Une équité à préserver
Actuellement, les subventions pour les SAF reposent souvent sur des fonds publics ou des crédits carbone issus du secteur routier. Cela transfère le coût de la transition énergétique aux contribuables, tandis que le secteur aérien reste relativement peu taxé sur ses émissions. Une taxe carbone spécifique à l’aviation ou des mandats de mélange obligatoires pourraient aider à équilibrer cette équation.
Un avenir incertain, mais crucial
Selon le Rocky Mountain Institute, les SAF pourraient contribuer à 37 % des réductions d’émissions du secteur aérien d’ici 2050, tandis que les améliorations de l’efficacité énergétique représenteraient 45 %, et l’électrification des vols court-courriers 3,5 %. Cependant, atteindre ces objectifs nécessitera un investissement annuel de 170 milliards de dollars, soit un total de 4 500 milliards d’ici 2050.

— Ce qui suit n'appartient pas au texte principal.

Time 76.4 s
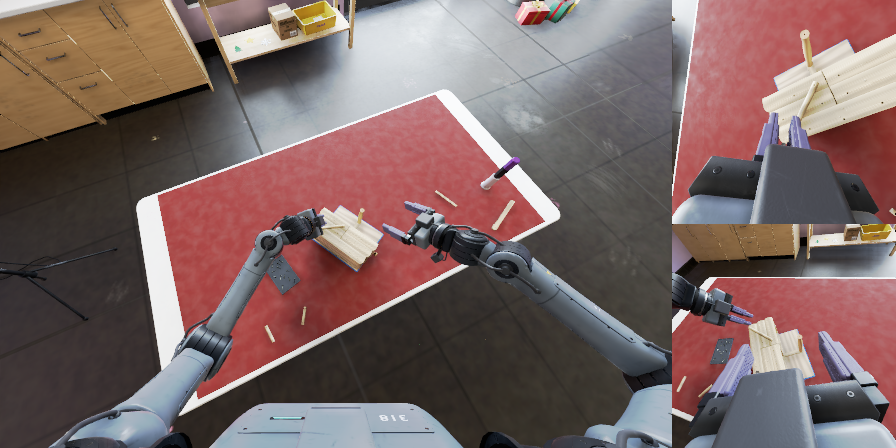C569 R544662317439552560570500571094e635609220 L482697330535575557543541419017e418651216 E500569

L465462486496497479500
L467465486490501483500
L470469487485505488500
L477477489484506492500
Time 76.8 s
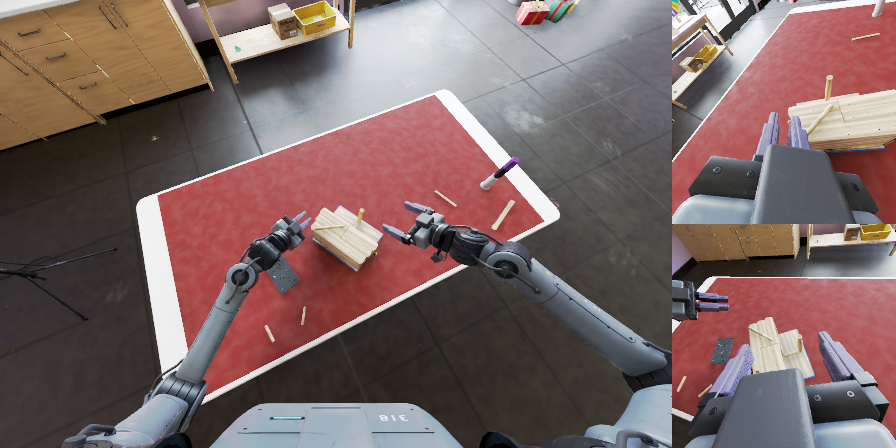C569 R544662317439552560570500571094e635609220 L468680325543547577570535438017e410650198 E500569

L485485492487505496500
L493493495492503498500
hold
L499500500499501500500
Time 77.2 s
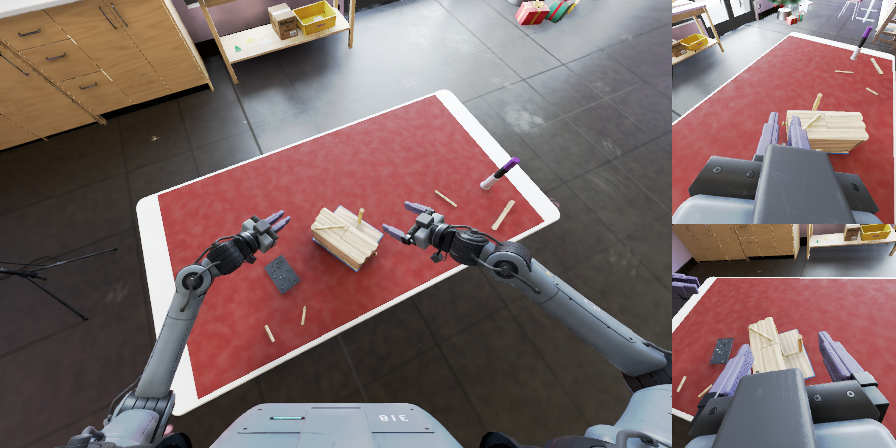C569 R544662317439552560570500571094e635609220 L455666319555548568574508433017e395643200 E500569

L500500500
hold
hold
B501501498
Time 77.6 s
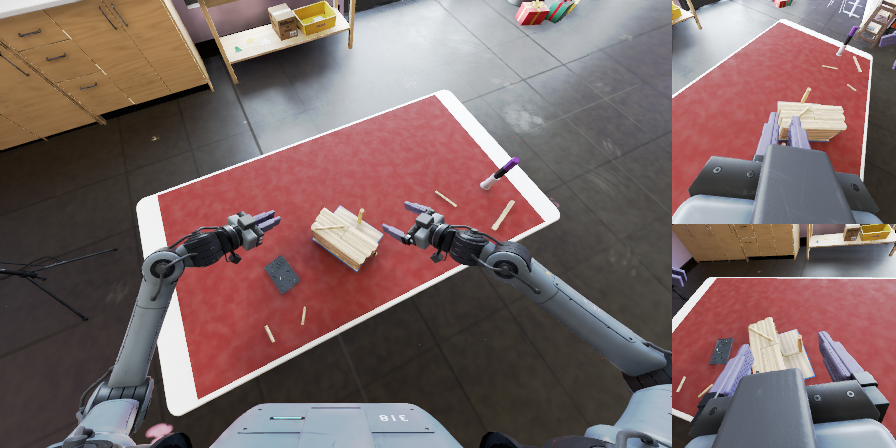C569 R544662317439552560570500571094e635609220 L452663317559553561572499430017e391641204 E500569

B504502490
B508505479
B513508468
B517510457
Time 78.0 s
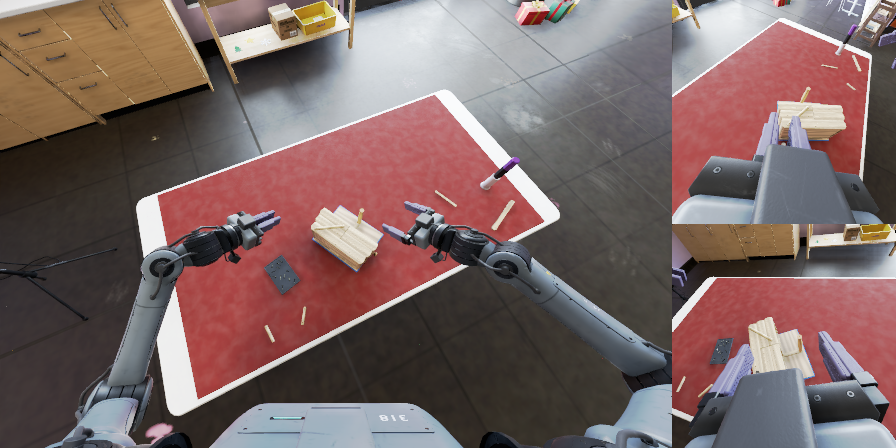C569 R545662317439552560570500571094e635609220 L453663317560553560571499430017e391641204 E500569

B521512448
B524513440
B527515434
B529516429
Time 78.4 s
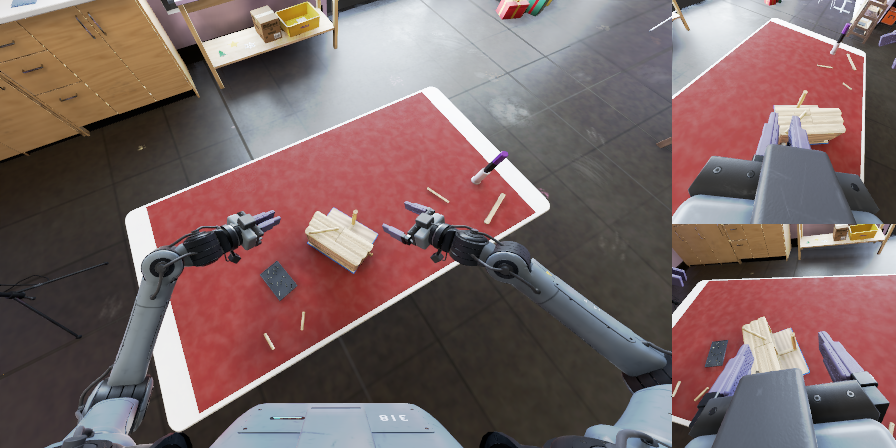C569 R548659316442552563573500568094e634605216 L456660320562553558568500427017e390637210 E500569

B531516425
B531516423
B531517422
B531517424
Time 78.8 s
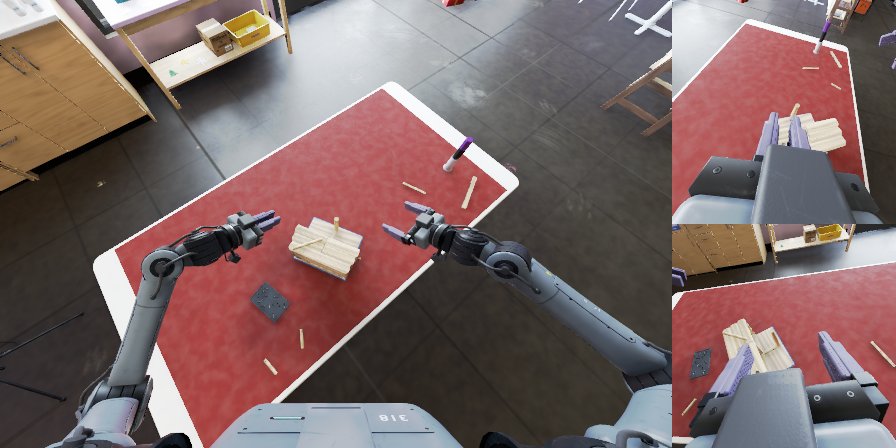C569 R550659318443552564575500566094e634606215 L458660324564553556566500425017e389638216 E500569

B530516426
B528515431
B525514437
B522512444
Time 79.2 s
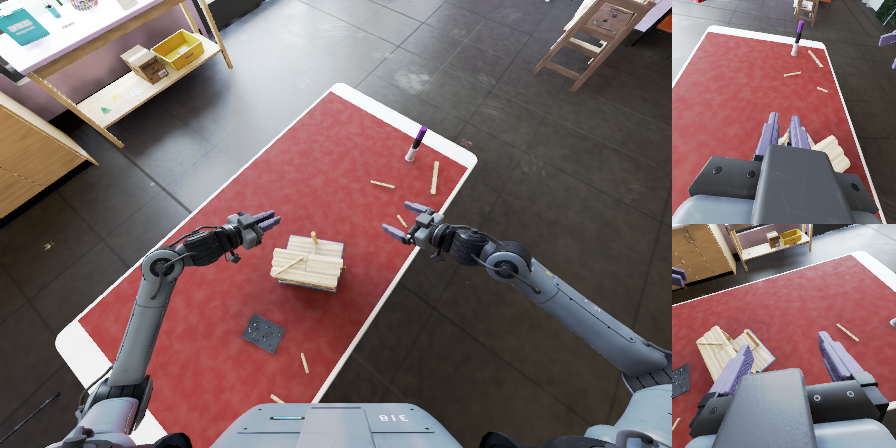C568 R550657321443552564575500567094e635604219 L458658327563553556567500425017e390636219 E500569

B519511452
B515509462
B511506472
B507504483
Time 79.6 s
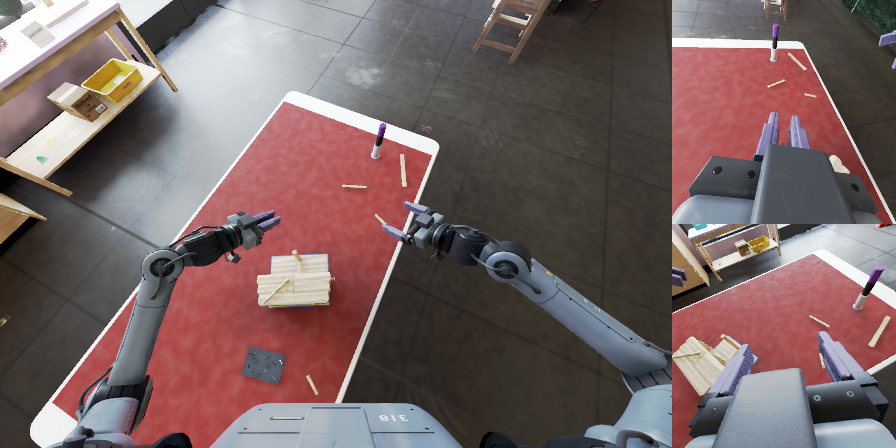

La nécessité d’une action coordonnée
Pour surmonter ces défis, il est crucial de renforcer la coopération entre les gouvernements, les industriels et les citoyens. Cela inclut l’extension des incitations financières, la promotion des technologies avancées comme la capture directe du carbone et la diversification des matières premières. Par ailleurs, une réglementation mondiale harmonisée pourrait accélérer l’adoption des SAF et garantir leur durabilité.
En somme, les SAF représentent une opportunité clé pour décarboniser l’aviation, mais leur adoption nécessite des investissements massifs, des innovations technologiques et une réglementation proactive. Le défi est immense, mais il en va de la transition énergétique et de la lutte contre le réchauffement climatique.